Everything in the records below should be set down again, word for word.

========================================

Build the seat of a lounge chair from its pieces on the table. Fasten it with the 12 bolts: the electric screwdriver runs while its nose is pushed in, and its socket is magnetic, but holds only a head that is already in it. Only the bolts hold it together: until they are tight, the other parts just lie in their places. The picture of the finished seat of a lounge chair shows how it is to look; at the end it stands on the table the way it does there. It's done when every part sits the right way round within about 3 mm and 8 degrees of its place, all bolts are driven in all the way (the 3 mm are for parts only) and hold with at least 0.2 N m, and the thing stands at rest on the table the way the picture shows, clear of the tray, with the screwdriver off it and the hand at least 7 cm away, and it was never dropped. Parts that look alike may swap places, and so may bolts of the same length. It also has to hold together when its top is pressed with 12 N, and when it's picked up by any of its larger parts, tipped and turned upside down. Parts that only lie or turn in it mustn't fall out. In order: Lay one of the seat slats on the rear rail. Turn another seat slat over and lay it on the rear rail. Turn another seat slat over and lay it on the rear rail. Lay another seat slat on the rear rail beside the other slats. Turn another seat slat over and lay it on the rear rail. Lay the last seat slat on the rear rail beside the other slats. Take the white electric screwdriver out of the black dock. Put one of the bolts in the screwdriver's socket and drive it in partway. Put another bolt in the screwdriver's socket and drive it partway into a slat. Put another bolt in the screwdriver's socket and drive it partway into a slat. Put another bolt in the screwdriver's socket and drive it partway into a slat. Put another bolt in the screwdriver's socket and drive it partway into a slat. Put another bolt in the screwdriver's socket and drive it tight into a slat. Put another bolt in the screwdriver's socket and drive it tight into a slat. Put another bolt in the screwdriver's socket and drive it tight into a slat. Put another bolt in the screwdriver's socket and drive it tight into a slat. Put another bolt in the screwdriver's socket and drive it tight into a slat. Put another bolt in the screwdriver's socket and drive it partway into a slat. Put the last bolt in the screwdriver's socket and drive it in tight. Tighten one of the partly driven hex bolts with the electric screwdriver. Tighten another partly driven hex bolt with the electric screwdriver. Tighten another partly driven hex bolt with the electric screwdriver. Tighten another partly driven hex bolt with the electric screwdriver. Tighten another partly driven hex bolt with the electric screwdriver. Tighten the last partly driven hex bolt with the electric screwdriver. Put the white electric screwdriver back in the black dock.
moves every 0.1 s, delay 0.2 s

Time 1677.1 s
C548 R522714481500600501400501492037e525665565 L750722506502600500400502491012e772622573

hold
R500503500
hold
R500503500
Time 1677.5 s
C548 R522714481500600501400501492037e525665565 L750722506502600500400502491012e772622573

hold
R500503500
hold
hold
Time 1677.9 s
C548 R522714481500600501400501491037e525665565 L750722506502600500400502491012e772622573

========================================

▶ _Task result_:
Build the seat of a lounge chair from its pieces on the table. Fasten it with the 12 bolts: the electric screwdriver runs while its nose is pushed in, and its socket is magnetic, but holds only a head that is already in it. Only the bolts hold it together: until they are tight, the other parts just lie in their places. The picture of the finished seat of a lounge chair shows how it is to look; at the end it stands on the table the way it does there. It's done when every part sits the right way round within about 3 mm and 8 degrees of its place, all bolts are driven in all the way (the 3 mm are for parts only) and hold with at least 0.2 N m, and the thing stands at rest on the table the way the picture shows, clear of the tray, with the screwdriver off it and the hand at least 7 cm away, and it was never dropped. Parts that look alike may swap places, and so may bolts of the same length. It also has to hold together when its top is pressed with 12 N, and when it's picked up by any of its larger parts, tipped and turned upside down. Parts that only lie or turn in it mustn't fall out. In order: Lay one of the seat slats on the rear rail. Turn another seat slat over and lay it on the rear rail. Turn another seat slat over and lay it on the rear rail. Lay another seat slat on the rear rail beside the other slats. Turn another seat slat over and lay it on the rear rail. Lay the last seat slat on the rear rail beside the other slats. Take the white electric screwdriver out of the black dock. Put one of the bolts in the screwdriver's socket and drive it in partway. Put another bolt in the screwdriver's socket and drive it partway into a slat. Put another bolt in the screwdriver's socket and drive it partway into a slat. Put another bolt in the screwdriver's socket and drive it partway into a slat. Put another bolt in the screwdriver's socket and drive it partway into a slat. Put another bolt in the screwdriver's socket and drive it tight into a slat. Put another bolt in the screwdriver's socket and drive it tight into a slat. Put another bolt in the screwdriver's socket and drive it tight into a slat. Put another bolt in the screwdriver's socket and drive it tight into a slat. Put another bolt in the screwdriver's socket and drive it tight into a slat. Put another bolt in the screwdriver's socket and drive it partway into a slat. Put the last bolt in the screwdriver's socket and drive it in tight. Tighten one of the partly driven hex bolts with the electric screwdriver. Tighten another partly driven hex bolt with the electric screwdriver. Tighten another partly driven hex bolt with the electric screwdriver. Tighten another partly driven hex bolt with the electric screwdriver. Tighten another partly driven hex bolt with the electric screwdriver. Tighten the last partly driven hex bolt with the electric screwdriver. Put the white electric screwdriver back in the black dock.
moves every 0.1 s, delay 0.2 s

Time 1677.1 s
C548 R522714481500600501400501492037e525665565 L750722506502600500400502491012e772622573

hold
R500503500
hold
R500503500
Time 1677.5 s
C548 R522714481500600501400501492037e525665565 L750722506502600500400502491012e772622573

hold
R500503500
hold
hold
Time 1677.9 s
C548 R522714481500600501400501491037e525665565 L750722506502600500400502491012e772622573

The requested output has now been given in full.